To me, the key word in that last sentence was "calf", because ever since becoming a barefoot and minimalist runner a few years ago, my calves tend to get disproportionately painful compared to the rest of my leg muscles after a hard workout or racing an ultra. I've tried a few different hand-held massagers, but it's often hard to isolate deep trigger points in the calf with a modified rolling pin or a happy face wooden ball. So when John offered to make a massager for me, I took him up on the offer.


The Calf Car!

His invention is called the Calf Car , and I found myself using it quite frequently in the weeks before and after the 100-miler. Although my training volume has tapered since then, I still use it intermittently to work on stubborn knots that aren't responsive to stretching. It's not quite the "best massage ever", as I'll explain later, but it's pretty effective for applying deep pressure in a focused spot within the large muscle bellies of the calves.

It's also a great machine for anyone who's into self-inflicted pain - more on that in a second.


Foot rest cushion; rubberized ball on 4-wheel cart

If you've ever sat on top of a tennis ball or lacrosse ball to work a knot out of your hamstring, the operational concept of the Calf Car is simple to understand. It uses a free-rolling rubber ball (think of the texture of a racquetball) on top of a 4-wheeled acrylic cart that rolls forward and back along a grooved track. You rest your heel on the pad at the bottom of the board and move the ball up and down along your calf using a chopped-off golf club handle.


Modified golf club handle; removable "knot buster" knob 

The lower you rest your calf, the greater the pressure when the ball rolls underneath it. Consequently, you can really do some deep penetration if your calf is low enough.
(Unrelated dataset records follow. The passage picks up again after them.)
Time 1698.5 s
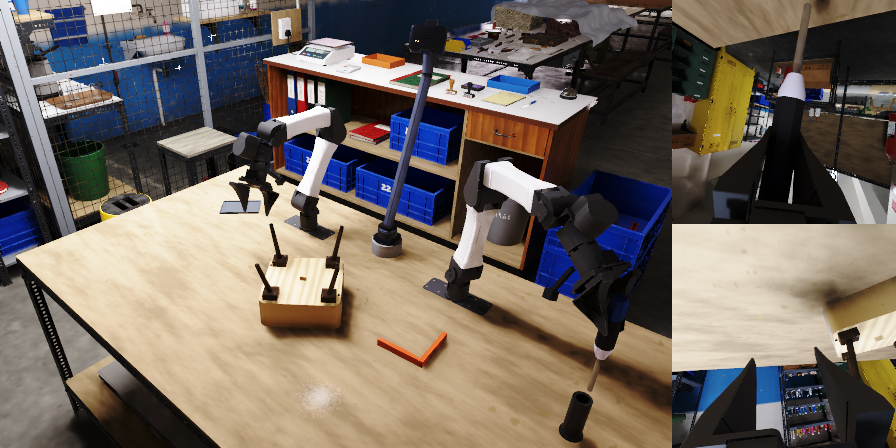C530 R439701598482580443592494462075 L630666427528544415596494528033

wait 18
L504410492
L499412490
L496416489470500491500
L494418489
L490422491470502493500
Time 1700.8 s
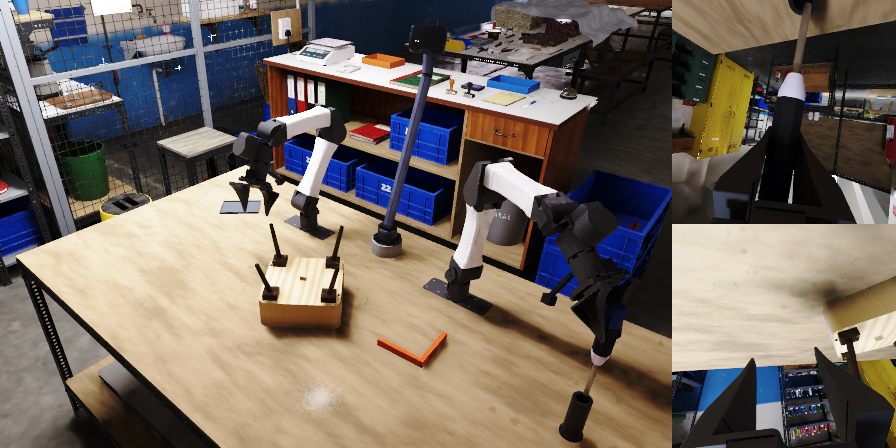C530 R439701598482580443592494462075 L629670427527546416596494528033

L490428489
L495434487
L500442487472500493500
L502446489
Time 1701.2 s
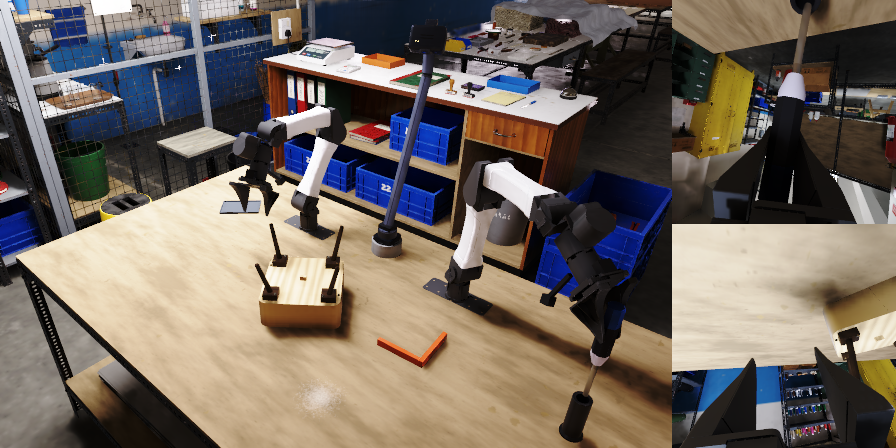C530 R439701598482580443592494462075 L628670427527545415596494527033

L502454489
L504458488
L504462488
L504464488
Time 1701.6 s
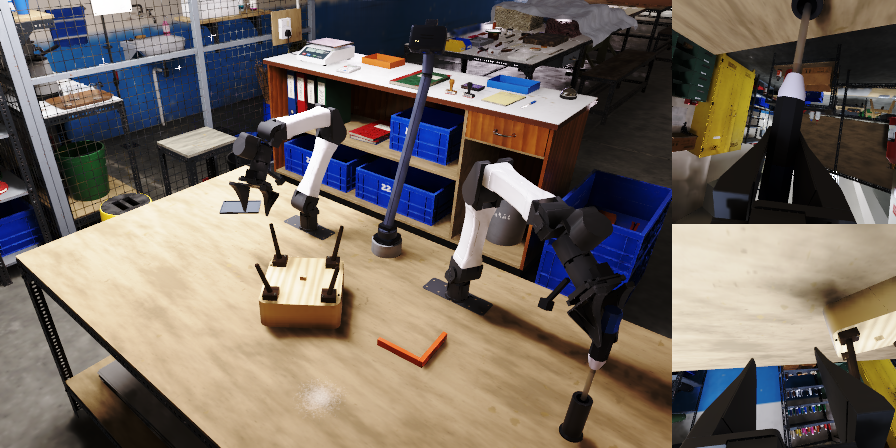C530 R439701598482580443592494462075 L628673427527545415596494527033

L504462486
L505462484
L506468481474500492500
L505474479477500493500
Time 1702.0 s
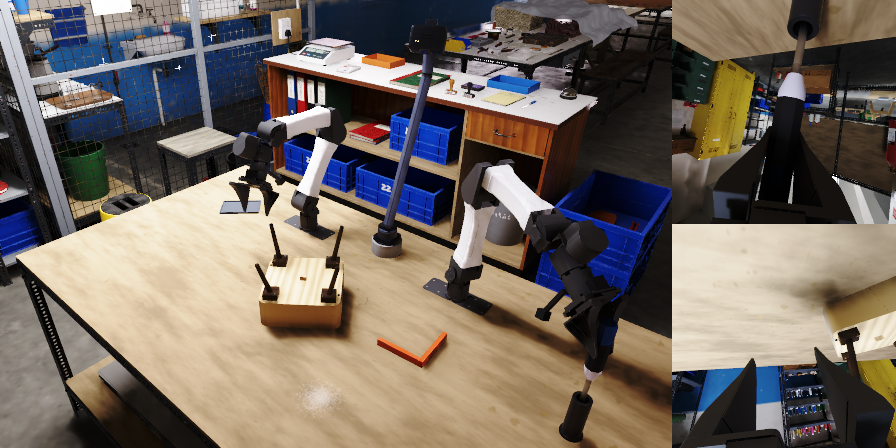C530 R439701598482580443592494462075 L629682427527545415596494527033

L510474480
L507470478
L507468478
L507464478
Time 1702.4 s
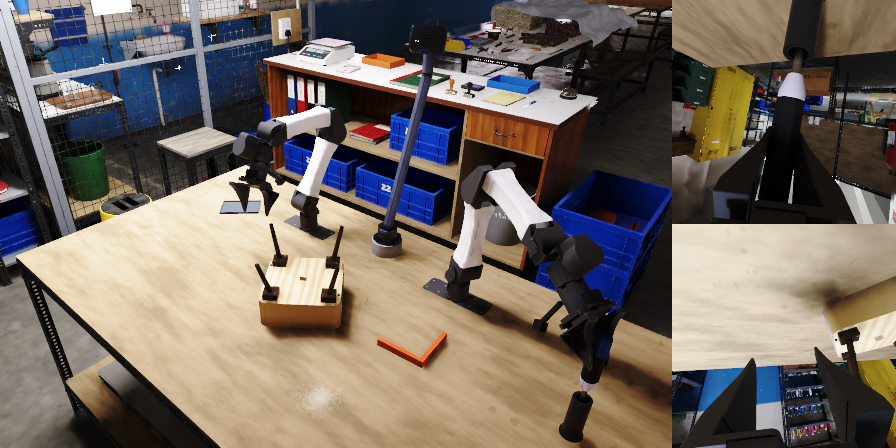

Giving myself a deep massage is one of those situations where the process hurts like crazy, and the soreness afterward is actually increased - but once it wears off, you can tell that the knots have broken up a bit. In other words, it’s a lot like getting a real massage.


You also get this cartoon of a cow driving car #69 ... I'm not sure I want to know what that means

Using the Calf Car, it’s possible to apply pressure to the medial and lateral areas of the calf by maneuvering your body around a bit. For example, if you want to target the inner calf area, you roll your foot slightly inward on the heel rest. Sometimes it’s a little tricky to position your body just right while still leaving one hand free to pull the cart back and forth, but with a little bit of practice I became pretty efficient at all the positions that targeted my muscles the best.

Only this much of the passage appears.